Lorentz improving estimates for the $p$-Laplace equations with mixed data (2003.04530v2)

Abstract: The aim of this paper is to develop the regularity theory for a weak solution to a class of quasilinear nonhomogeneous elliptic equations, whose prototype is the following mixed Dirichlet $p$-Laplace equation of type \begin{align*} \begin{cases} \mathrm{div}(|\nabla u|^{p-2}\nabla u) &= f+ \ \mathrm{div}(|\mathbf{F}|^{p-2}\mathbf{F}) \qquad \text{in} \ \ \Omega, \ \hspace{1.2cm} u &=\ g \hspace{3.1cm} \text{on} \ \ \partial \Omega, \end{cases} \end{align*} in Lorentz space, with given data $\mathbf{F} \in L^p(\Omega;\mathbb{R}^n)$, $f \in L^{\frac{p}{p-1}}(\Omega)$, $g \in W^{1,p}(\Omega)$ for $p>1$ and $\Omega \subset \mathbb{R}^n$ ($n \ge 2$) satisfying a Reifenberg flat domain condition or a $p$-capacity uniform thickness condition, which are considered in several papers. To better specify our result, the proofs of regularity estimates involve fractional maximal operators and valid for a more general class of quasilinear nonhomogeneous elliptic equations with mixed data.
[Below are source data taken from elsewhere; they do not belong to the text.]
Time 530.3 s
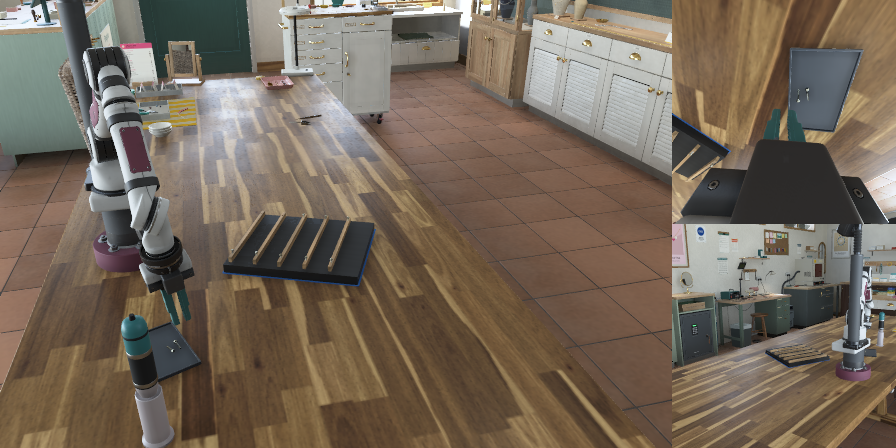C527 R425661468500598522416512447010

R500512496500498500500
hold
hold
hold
This paper not only deals with the Lorentz estimates for a class of more general problems with mixed data but also improves the good-$\lambda$ approach technique proposed in our preceding works~\cite{MPT2018,PNCCM,PNJDE,PNCRM}, to achieve the global Lorentz regularity estimates for gradient of weak solutions in terms of fractional maximal operators.